En la antigua tradición cristiana, el Domingo de Ramos era una gran fiesta en honor de Cristo Rey. Las palmas, los mantos por el camino, el borrico, los cantos de Hosanna, eran signos que identificaban, según los profetas, la llegada de un gran Rey Mesías. A todo eso se sumaba algo fundamental: el cuándo y el dónde. Donde llegaba el Rey era a la ciudad de Dios, a Jerusalén, y llegaba a ella para celebrar la Pascua de su pueblo, la memoria del paso salvador de Dios para liberar a Israel de la esclavitud en Egipto.

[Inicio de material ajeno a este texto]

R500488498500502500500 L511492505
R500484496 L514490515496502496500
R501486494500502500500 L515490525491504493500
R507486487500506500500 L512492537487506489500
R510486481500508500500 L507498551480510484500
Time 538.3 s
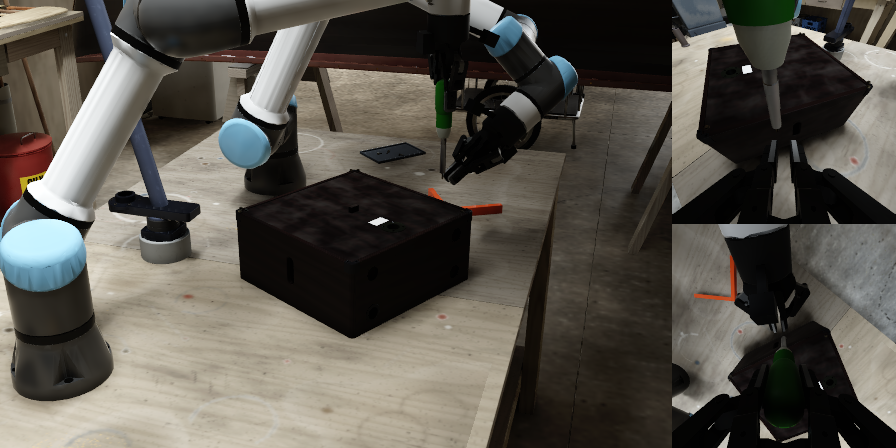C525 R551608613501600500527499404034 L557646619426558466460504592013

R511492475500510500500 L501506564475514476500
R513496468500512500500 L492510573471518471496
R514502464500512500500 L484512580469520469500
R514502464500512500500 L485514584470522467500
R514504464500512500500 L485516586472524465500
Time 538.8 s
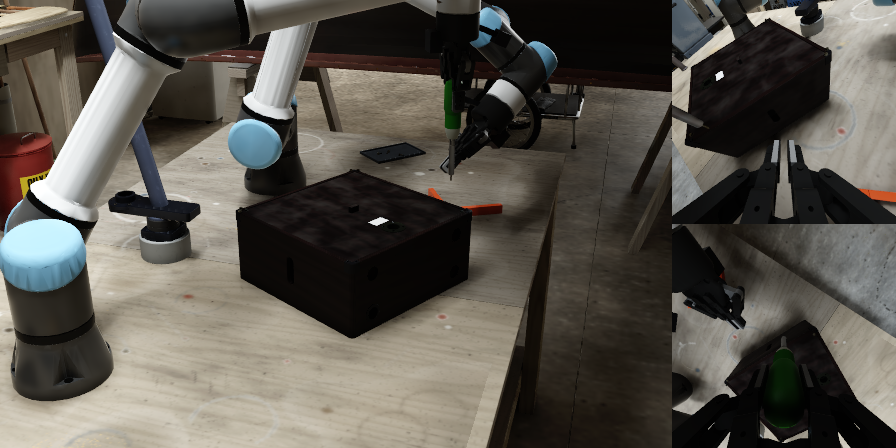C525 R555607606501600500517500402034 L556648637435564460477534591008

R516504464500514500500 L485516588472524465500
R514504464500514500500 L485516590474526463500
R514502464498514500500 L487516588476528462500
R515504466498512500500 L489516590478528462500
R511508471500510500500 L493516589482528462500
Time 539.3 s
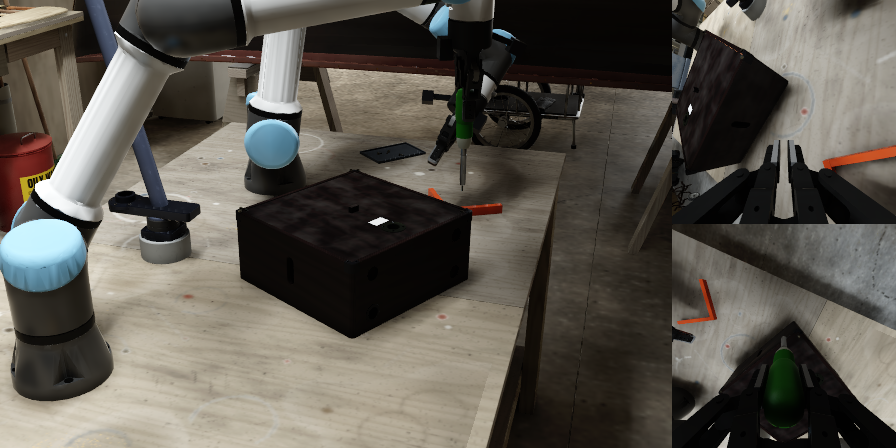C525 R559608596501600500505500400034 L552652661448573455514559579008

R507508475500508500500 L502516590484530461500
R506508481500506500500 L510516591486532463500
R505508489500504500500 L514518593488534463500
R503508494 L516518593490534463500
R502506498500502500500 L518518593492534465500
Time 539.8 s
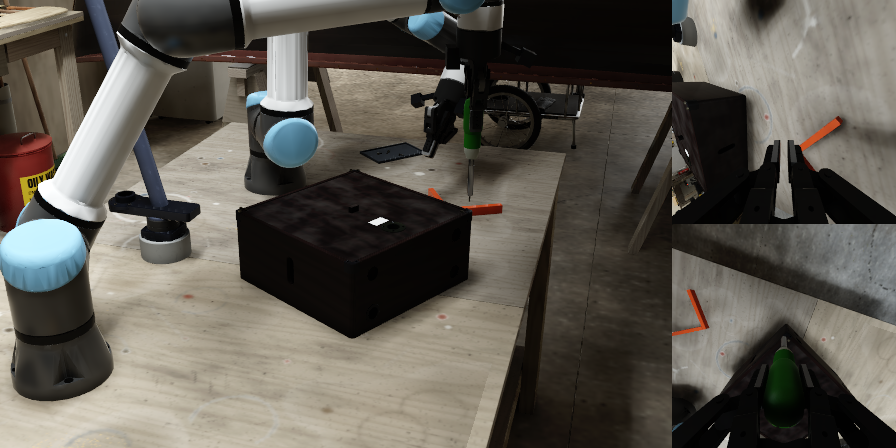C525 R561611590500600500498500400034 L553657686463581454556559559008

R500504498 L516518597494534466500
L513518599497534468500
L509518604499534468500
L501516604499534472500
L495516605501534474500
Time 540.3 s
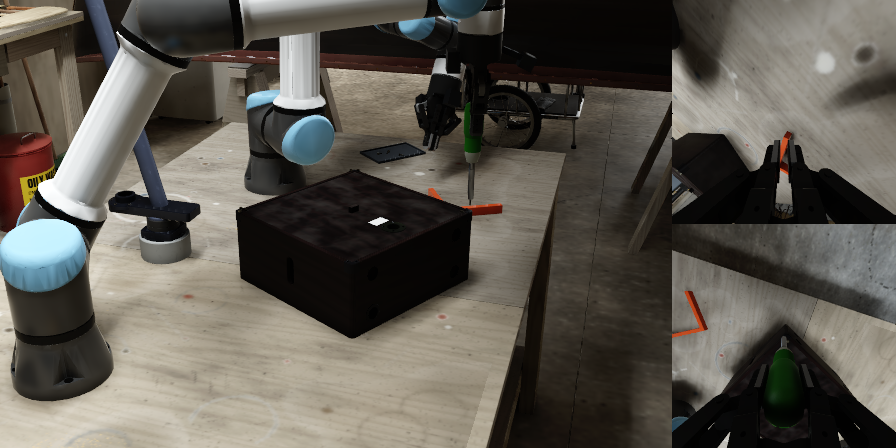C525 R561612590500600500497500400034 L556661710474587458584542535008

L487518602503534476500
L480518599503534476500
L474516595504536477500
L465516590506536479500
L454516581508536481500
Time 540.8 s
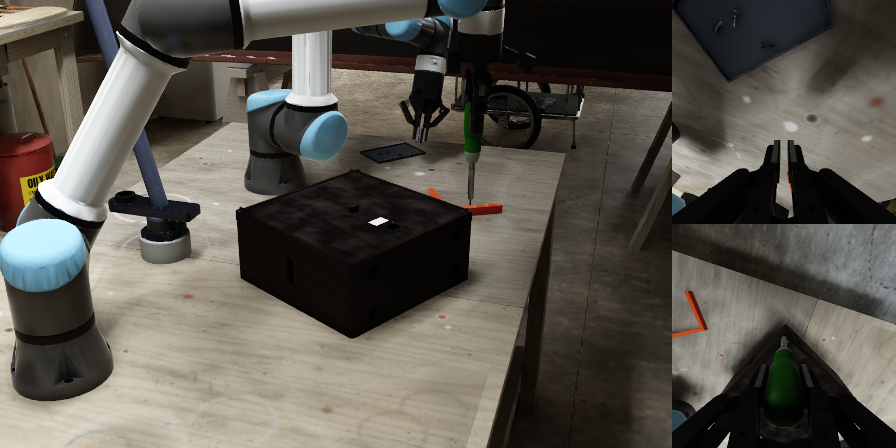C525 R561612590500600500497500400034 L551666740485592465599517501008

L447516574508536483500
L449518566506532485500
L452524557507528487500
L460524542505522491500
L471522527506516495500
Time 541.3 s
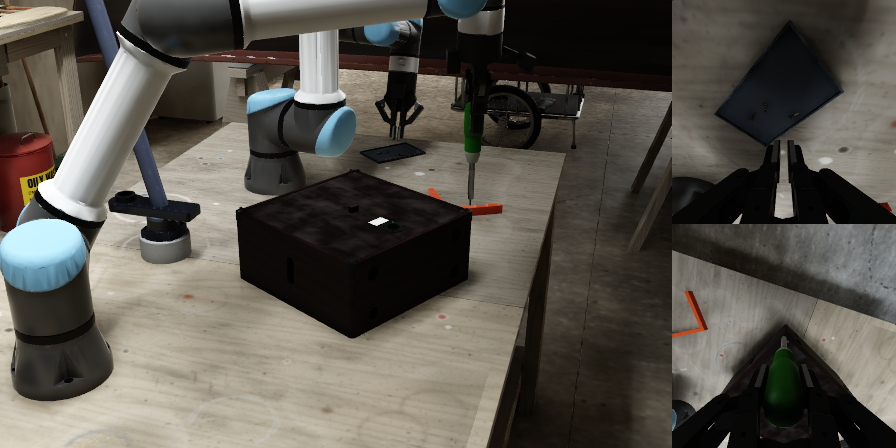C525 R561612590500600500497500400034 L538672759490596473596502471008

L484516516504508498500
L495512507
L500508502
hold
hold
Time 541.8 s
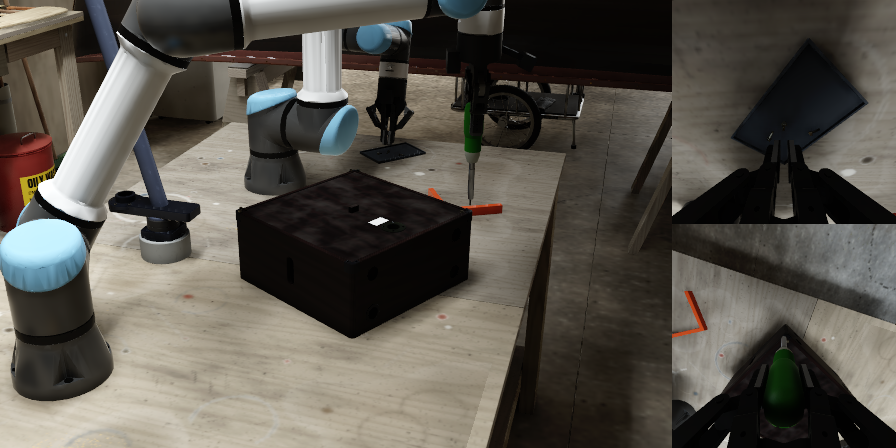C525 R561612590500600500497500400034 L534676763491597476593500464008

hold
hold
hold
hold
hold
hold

Sin embargo, todos los elementos festivos que han adornado el comienzo de nuestra celebración, todos estos, se han ido oscureciendo y se han convertido en una inesperada tormenta en mitad del campo a partir de que ha comenzado la liturgia de la Palabra: “Ofrecí la espalda a los que me golpeaban, las mejillas a los que mesaban mi barba; no escondí el rostro ante ultrajes y salivazos. El Señor Dios me ayuda, por eso no sentía los ultrajes”, así decía Isaías. El salmo insistía en el dolor y el daño: “Me acorrala una jauría de mastines, me cerca una banda de malhechores; me taladran las manos y los pies, puedo contar mis huesos”. San Pablo resumía todo esto de forma preciosa: “se despojó de sí mismo tomando la condición de esclavo, hecho semejante a los hombres. Y así, reconocido como hombre por su presencia, se humilló a sí mismo, hecho obediente hasta la muerte, y una muerte de cruz”.

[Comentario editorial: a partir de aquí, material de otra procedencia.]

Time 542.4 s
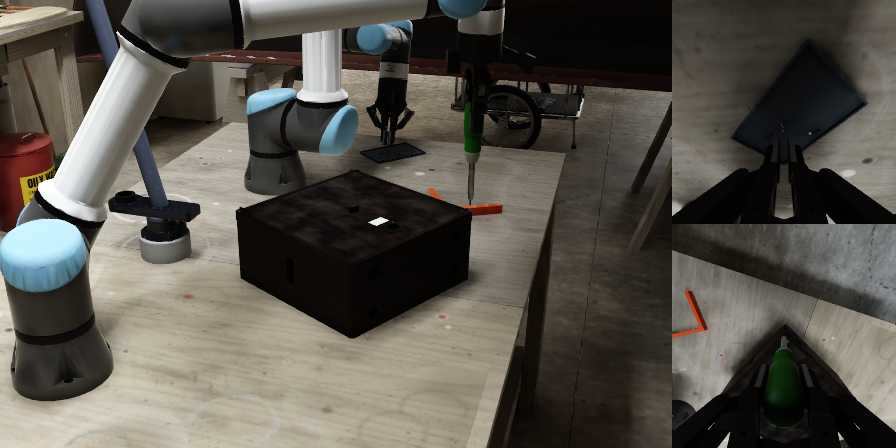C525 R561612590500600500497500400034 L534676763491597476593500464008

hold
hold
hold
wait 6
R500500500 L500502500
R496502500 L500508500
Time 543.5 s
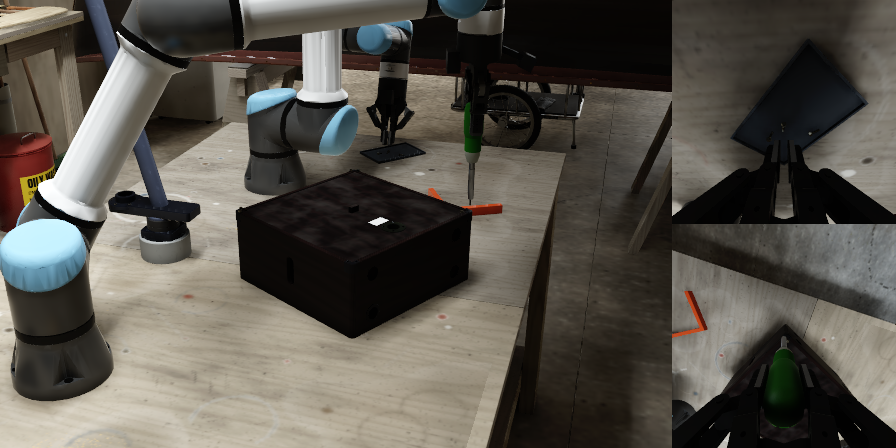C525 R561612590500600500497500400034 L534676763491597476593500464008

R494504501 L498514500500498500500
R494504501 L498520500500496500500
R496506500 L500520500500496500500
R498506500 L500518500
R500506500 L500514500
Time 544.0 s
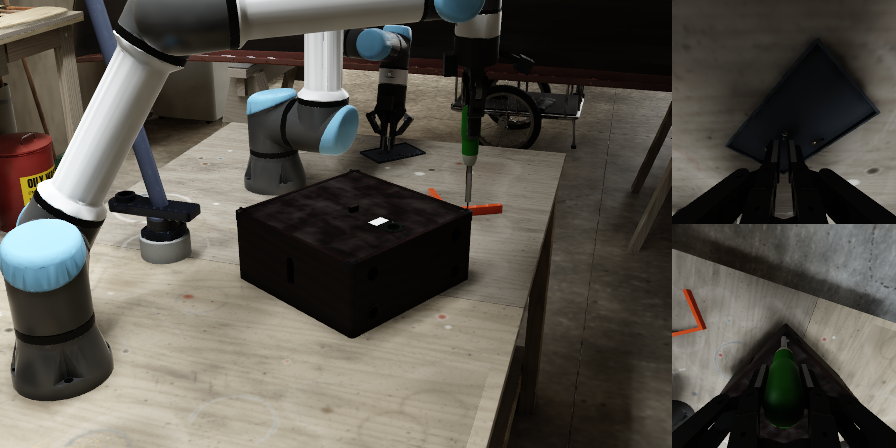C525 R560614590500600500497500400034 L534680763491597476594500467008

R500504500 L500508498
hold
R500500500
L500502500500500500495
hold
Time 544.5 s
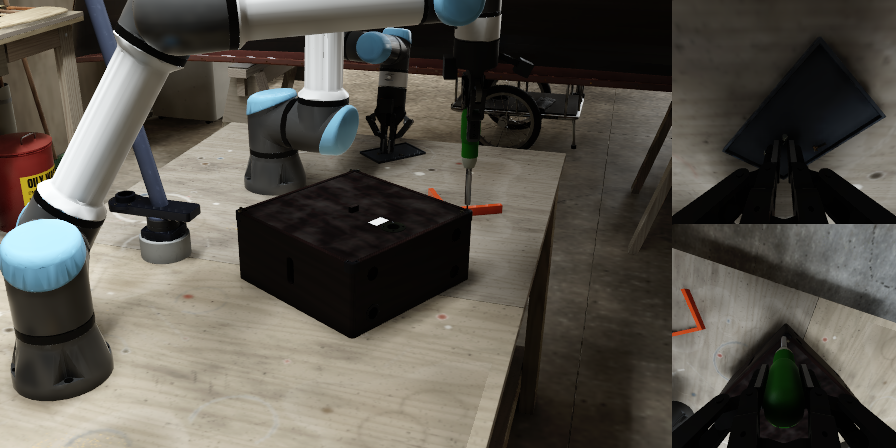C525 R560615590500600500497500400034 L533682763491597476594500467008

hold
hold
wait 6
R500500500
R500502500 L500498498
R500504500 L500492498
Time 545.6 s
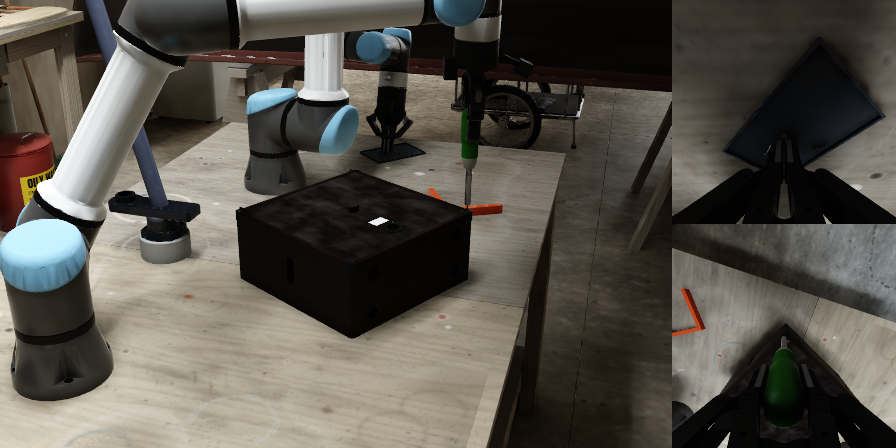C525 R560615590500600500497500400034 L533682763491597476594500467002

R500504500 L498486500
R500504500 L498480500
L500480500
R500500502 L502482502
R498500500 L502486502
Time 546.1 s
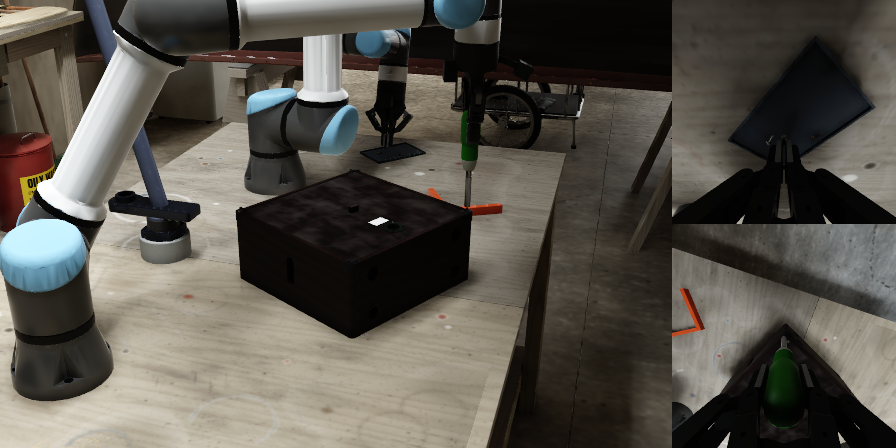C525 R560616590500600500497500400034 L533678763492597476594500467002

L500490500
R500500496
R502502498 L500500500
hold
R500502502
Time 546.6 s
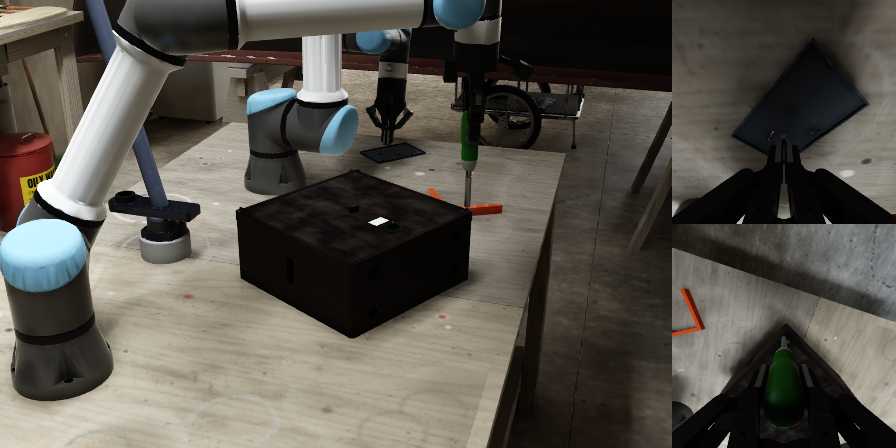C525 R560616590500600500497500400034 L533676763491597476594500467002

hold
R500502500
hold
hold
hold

Una de dos, o el reinado de la procesión ha quedado en nada, se ha evaporado, o el reinado se va a ejercer de forma misteriosa: sí, se va a ejercer de forma insospechada. La victoria de Cristo no depende de grupos de poder, ni de gente influyente, ni de golpes de suerte, Cristo vence con armas insospechadas, la debilidad, la mansedumbre, la humildad. Porque la victoria de Cristo no es para este mundo, no busca el poder de este mundo tanto como instaurar el Reino de Dios.

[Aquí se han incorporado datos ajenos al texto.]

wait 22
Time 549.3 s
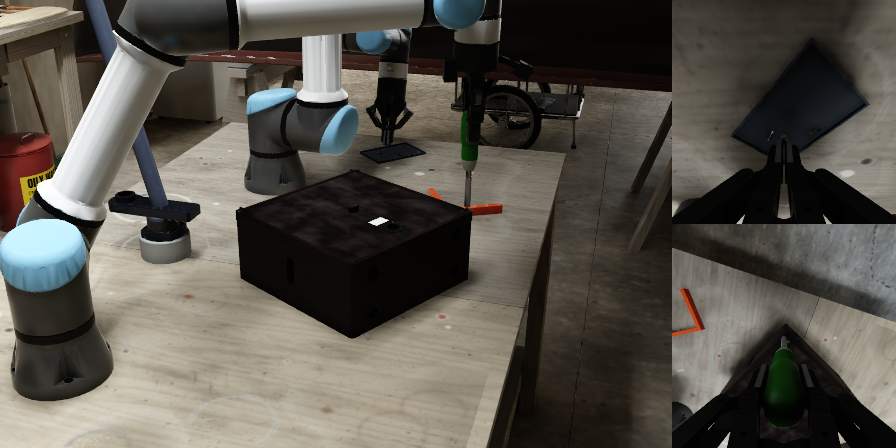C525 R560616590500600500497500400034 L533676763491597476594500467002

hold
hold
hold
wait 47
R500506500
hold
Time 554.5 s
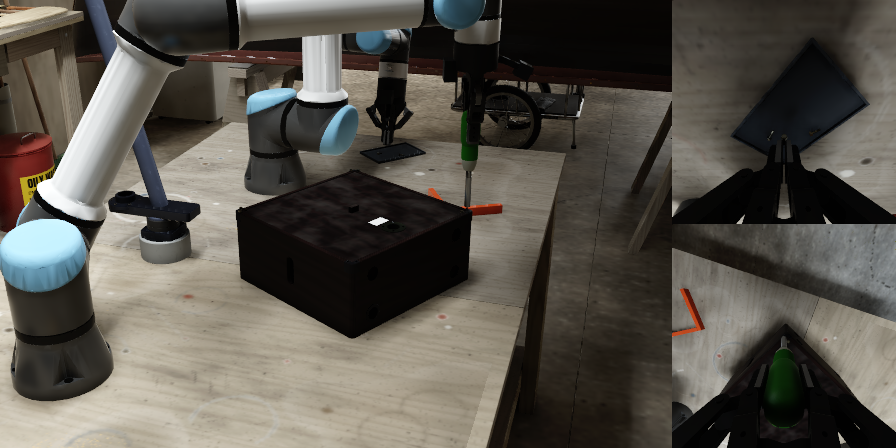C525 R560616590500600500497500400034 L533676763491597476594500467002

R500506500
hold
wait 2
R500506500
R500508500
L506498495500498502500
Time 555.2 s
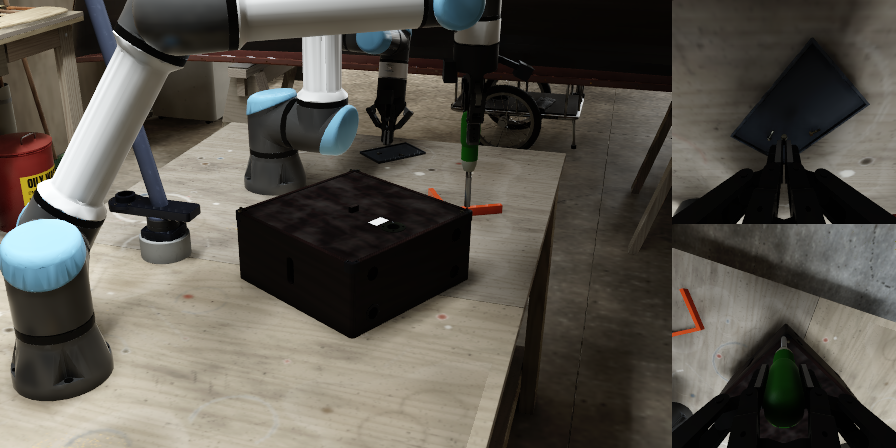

San Marcos destaca en el relato de la Pasión que hemos escuchado, que Jesús, cuando es puesto a prueba, callaba. Reina en el silencio. Ante las autoridades judías, ante las romanas, y ante los malhechores con los que lo crucificaron. No hace un signo, que tantas veces le pidieron, no advierte de su poder, no reclama un derecho. Jesús tiene una mirada larga, y una profunda comunión con el Padre.
Por eso, los ramos con los que festejamos, ciertamente, la victoria de Cristo, no tienen más poder en este mundo que recordarnos el camino elegido por Cristo para salvarnos. Sin más. No hay magia, ni superstición, los ramos no son una antena que capta buenas vibraciones: son un recuerdo de que Cristo será vencedor y rey cuando sea pisado, destrozado, como las olivas para hacer aceite. Para recordar eso los guardamos en casa.
Pero san Pablo nos advertía de que no solamente sucede así con Jesús en la Semana Santa, sucede así en toda su vida. Es un camino de abajamiento constante, es un camino para aprender nosotros, que tendemos a venirnos arriba, a exigir, a reclamar, a creernos más fuertes por hablar más alto o más seguido. Esta va a otro ritmo, va de otra cosa. Quien más se abaja es quien más refleja y contiene la victoria de Cristo. En mi casa, con mi familia, en mi tiempo de ocio, con lo que tengo. El grano de trigo sólo sirve si cae en tierra y muere, esa es la vida cristiana. ¿Qué tengo que aprender en estos días santos? ¿Cómo los voy a vivir?
Aprendamos a reinar con Cristo, reinando como Cristo, que deja la forma de ser fuertes de los hombres en el mayor de los ridículos, en la mayor de las vanidades siendo rey en la cruz.